Nice piece, James! It is usually very hard for me to fit a review/recommendation onto a shelf talker. I really like the idea of not saying much, or anything, about the plot of the book and just writing how it made you feel, or what you liked about it. Our customers always ask “What is it about?” Do you have that problem? I hate that question! I dislike it as a bookseller AND as a writer.
I think I actually wrapped up one of my recs with “Just read the book already!” or something like that. Probably not my most brilliant thought. Sometimes I get frustrated trying to encapsulate a book that is just SO excellent, and I just want to grab the customer and thrust the book at them.
Thanks, Amanda. I agree that the what of a book is usually much less important than the how. How does the author say what she has to say? How does the book make you feel when you read it?
Shelf talkers aren’t academic criticism or even book reviews, really, so I think “I loved this!” is a perfectly appropriate recommendation.
Hi James,
Thanks for your kind comments about the Abelard & Heloise shelf talker, which I had the pleasure of writing for Mercer Street Books.
If I had to give one piece of advice about how to write shelf talkers, it’s this: Address the main thing that’s preventing the most likely customers from wanting to read the book.
First, who’s the person finding or rediscovering the book? Absent the card, what would be that person’s main misconception?
In the case of A&H, if you just picked it up and read the back cover, you’d see “tragic love affair” and “medieval romance” and all that. Here, the main barrier to purchase is the presumption that a historical work about a monk and a nun has nothing to say to someone living in the contemporary world. The shelf talker puts the story into familiar terms.

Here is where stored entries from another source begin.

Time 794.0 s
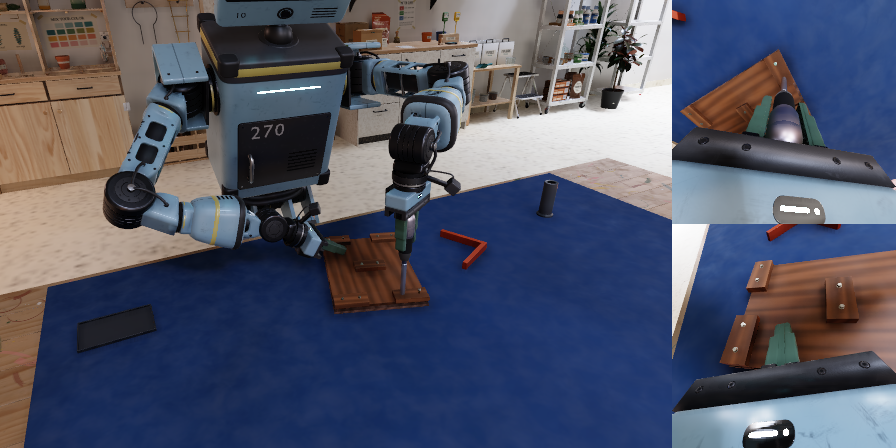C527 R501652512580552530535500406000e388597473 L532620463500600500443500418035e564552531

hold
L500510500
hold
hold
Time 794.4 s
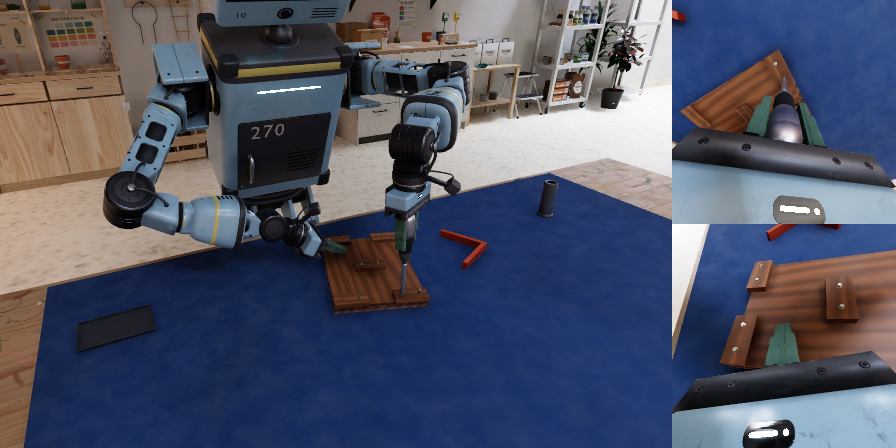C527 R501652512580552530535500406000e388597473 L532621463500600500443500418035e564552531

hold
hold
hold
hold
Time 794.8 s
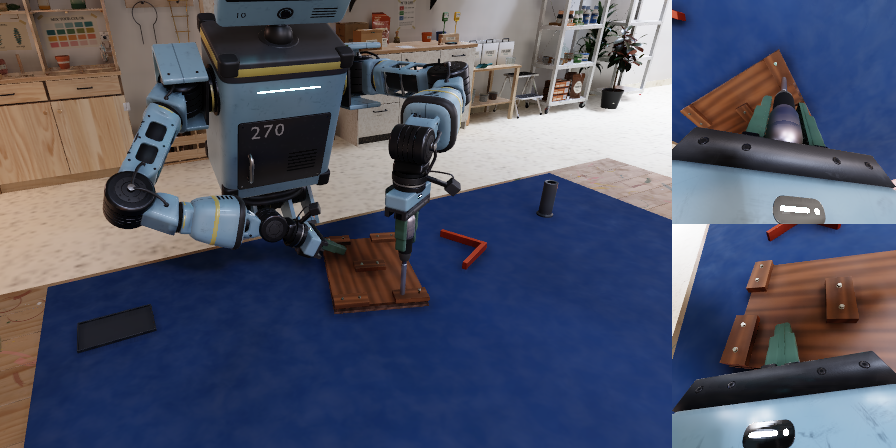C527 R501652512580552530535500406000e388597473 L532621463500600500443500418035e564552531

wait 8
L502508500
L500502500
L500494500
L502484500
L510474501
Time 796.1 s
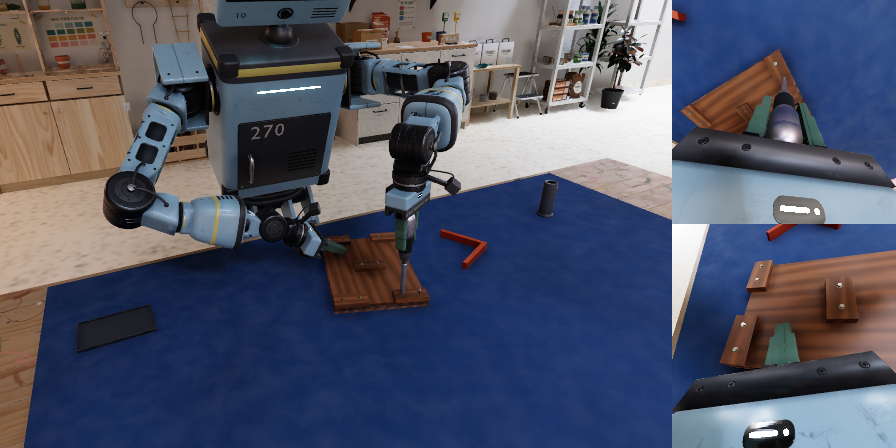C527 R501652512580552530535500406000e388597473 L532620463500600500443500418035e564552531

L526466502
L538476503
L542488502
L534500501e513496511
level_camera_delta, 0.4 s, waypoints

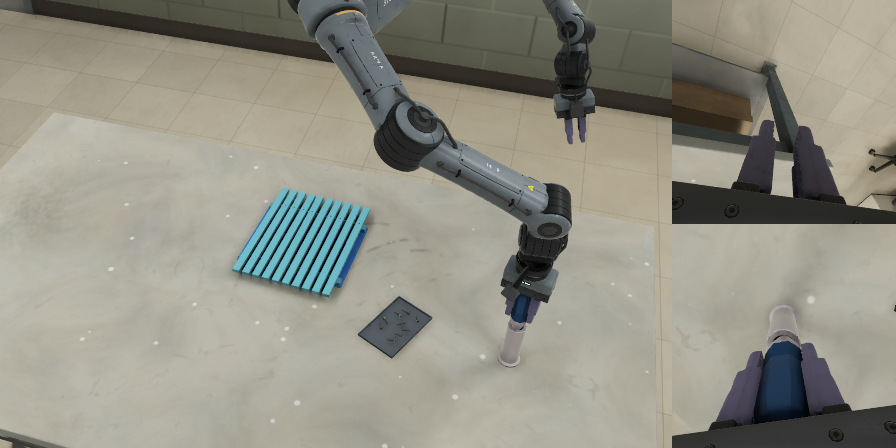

Don’t repeat what the back cover says, or say that you like or even why you like it. Instead, focus on what’s keeping someone from buying it, and overcome that objection somehow.
So, for example, if I were doing a shelf talker for “War and Peace,” I’d lay off the genius of Tolstoy and all that and instead promise the reader that the thousand-plus pages (i.e., the potential buyer’s main objection) will fly by, and that you’ll probably finish way before your beard reaches Tolstoyan dimensions.
Still, there’s no exact formula, I’ve done other shelf talkers that look nothing like this. It’s like writing jokes, where the punchline is “buy the book.”
Ivan
Ivan, that’s an excellent seminar on writing shelf talkers. Couldn’t have said it better (or shorter) myself.